If we differentiate: $2D\frac{dD}{dt}=2x\frac{dx}{dt}+2y\frac{dy}{dt}$

See?. But in this case, dD/dt = 0 because the length of the ladder is constant and the derivative of a constant is 0. The ladder does not change length as it slides down the wall.

**fattydq** · December 7th 2008, 02:06 PM

So when doing related rates problem, you always have to use differentials rather than just finding the derivative? In other words the A=x^2 would always become dA/dt=2x*dx/dt in a related rates problem rather than just dA/dt=2x? Sorry, maybe I'm just not thinking along the right lines here.

**galactus** · December 7th 2008, 02:16 PM

Yes, because we're dealing with rates of change. That is why it's called 'related rates'.

We can use the Chain Rule to find dy/dx implicitly. So, we use it to find the rates of change of two or more related variables that are changing with respect to time.

For instance, when water is draining from, say, a conical tank. the volume, radius and height of the water are all functions of time.

Here are some guidelines:

1. Identify all the given quantities and ones to be found.

2. Write an equation involving the variables whose rates of change either are given or have to be found.

3. Using the Chain Rule, implicitly differentiate both sides of the equation with respect to time.

4. Next, sub into the equation all known values for the variables and their rates of change. Then, solve for the rate of change you need.

The dx/dt, dy/dt, d something/dt are the rates of change with respect to time. Thus the dt in the bottom.

**fattydq** · December 7th 2008, 02:29 PM

Thanks for the replies, I feel like this has really helped, I'm doing some other problems right now and I seem to get the idea.

**galactus** · December 7th 2008, 02:33 PM

Post one if you like and show your progress with it. I will try to guide you along. I like related rates problems. They were always one of my favorite part of calc for some reason

.

**fattydq** · December 7th 2008, 04:18 PM

haha alright, one I'm working on now is At noon, ship A is 70 km west of ship B. Ship A is sailing south at 25 km/h and ship B is sailing north at 15 km/h. How fast is the distance between the ships changing at 6:00 PM?

I know that C (C being the unknown leg of the triangle, ie the distance between the ships at 6 PM) is 250 by the pythagorean theorem, and I thought I would use

C*dC/dt=A*dA/dt+B*dB/dt to solve the problem, but apparently my answer is incorrect. I have a feeling it has something to do with the fact that the ships are moving the opposite direction, and thus one of the legs is changing by dA/dt+dB/dt, but not sure how I would incorporate that into my work?
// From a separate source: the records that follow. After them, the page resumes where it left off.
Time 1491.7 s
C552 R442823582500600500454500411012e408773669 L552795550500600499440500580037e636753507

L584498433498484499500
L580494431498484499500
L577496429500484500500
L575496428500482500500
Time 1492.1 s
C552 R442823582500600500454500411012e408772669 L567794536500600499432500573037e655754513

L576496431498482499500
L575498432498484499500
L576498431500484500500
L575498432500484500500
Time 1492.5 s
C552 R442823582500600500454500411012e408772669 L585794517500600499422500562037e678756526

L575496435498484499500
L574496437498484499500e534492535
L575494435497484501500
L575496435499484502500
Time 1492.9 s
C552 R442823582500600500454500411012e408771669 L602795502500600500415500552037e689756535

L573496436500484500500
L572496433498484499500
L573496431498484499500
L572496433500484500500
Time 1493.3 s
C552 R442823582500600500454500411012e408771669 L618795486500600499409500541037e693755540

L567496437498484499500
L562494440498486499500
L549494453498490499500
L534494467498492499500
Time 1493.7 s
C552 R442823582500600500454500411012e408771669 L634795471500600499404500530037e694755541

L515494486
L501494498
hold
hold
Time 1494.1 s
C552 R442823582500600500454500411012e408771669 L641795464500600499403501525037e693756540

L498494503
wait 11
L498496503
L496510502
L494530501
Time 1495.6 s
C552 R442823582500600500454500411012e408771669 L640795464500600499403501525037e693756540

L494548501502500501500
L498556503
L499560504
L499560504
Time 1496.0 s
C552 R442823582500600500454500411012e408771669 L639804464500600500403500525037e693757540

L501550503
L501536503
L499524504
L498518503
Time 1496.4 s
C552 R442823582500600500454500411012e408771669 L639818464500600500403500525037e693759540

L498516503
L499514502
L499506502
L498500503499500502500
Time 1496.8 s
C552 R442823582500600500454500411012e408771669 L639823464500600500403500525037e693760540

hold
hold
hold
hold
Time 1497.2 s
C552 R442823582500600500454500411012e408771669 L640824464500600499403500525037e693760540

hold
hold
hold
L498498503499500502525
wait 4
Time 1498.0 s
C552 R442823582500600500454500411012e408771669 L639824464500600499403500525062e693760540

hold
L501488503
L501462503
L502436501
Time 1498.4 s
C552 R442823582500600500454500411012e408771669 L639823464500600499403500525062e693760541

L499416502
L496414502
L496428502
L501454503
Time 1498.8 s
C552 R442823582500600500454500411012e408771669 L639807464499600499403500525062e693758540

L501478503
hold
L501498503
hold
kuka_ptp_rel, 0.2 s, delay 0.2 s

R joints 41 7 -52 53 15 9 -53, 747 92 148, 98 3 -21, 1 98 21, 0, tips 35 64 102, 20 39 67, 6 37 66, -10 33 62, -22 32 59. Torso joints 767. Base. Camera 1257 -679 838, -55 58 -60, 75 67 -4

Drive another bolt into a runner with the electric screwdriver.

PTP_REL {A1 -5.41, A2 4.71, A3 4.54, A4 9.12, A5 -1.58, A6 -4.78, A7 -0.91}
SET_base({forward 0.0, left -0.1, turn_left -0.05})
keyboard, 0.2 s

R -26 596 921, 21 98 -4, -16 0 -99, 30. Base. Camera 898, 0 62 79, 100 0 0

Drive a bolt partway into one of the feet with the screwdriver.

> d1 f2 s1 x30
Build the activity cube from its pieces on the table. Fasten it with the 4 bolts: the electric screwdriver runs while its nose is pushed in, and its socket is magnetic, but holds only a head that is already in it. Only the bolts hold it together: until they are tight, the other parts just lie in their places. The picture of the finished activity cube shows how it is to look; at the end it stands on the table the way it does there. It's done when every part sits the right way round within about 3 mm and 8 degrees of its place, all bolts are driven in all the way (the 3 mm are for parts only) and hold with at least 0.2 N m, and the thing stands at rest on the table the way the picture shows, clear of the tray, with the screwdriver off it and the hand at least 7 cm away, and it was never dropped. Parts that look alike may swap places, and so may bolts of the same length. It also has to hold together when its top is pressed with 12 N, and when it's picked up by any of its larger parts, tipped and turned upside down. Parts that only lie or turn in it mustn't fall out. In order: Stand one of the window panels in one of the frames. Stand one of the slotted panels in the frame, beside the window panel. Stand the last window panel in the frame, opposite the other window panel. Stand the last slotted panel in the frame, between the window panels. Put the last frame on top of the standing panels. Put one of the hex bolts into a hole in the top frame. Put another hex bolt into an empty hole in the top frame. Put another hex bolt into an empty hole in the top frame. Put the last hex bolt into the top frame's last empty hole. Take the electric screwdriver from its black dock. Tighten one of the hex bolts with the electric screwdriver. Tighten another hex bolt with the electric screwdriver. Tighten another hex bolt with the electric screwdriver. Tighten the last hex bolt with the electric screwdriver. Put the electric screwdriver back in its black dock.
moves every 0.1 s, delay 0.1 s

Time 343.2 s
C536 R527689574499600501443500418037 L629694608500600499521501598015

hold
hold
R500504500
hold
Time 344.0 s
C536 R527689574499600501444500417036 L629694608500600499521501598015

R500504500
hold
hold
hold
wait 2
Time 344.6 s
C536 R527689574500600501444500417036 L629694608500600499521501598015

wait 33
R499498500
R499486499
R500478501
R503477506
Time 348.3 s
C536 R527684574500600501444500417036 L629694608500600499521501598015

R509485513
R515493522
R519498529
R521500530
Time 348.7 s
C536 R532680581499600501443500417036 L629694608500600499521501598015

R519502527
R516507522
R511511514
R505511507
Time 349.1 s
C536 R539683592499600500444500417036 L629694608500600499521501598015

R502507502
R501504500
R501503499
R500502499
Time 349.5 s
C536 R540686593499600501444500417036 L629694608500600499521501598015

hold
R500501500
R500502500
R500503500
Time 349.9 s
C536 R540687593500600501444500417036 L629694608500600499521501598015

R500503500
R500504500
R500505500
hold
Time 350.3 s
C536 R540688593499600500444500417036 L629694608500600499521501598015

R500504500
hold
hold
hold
**galactus** · December 7th 2008, 04:55 PM

Here's diagram. It's not that bad.

The combined rates of the boats can be represented as da/dt.

$D^{2}=a^{2}+b^{2}$

$2D\frac{dD}{dt}=2a\frac{da}{dt}+2b\frac{db}{dt}$

$\frac{da}{dt}=\frac{dx}{dt}+\frac{dy}{dt}$

$\frac{db}{dt}=0$ because b is a constant 70.

Use the respective rates of the boats to find how far they have traveled in 6 hours. That is D=250, which you have.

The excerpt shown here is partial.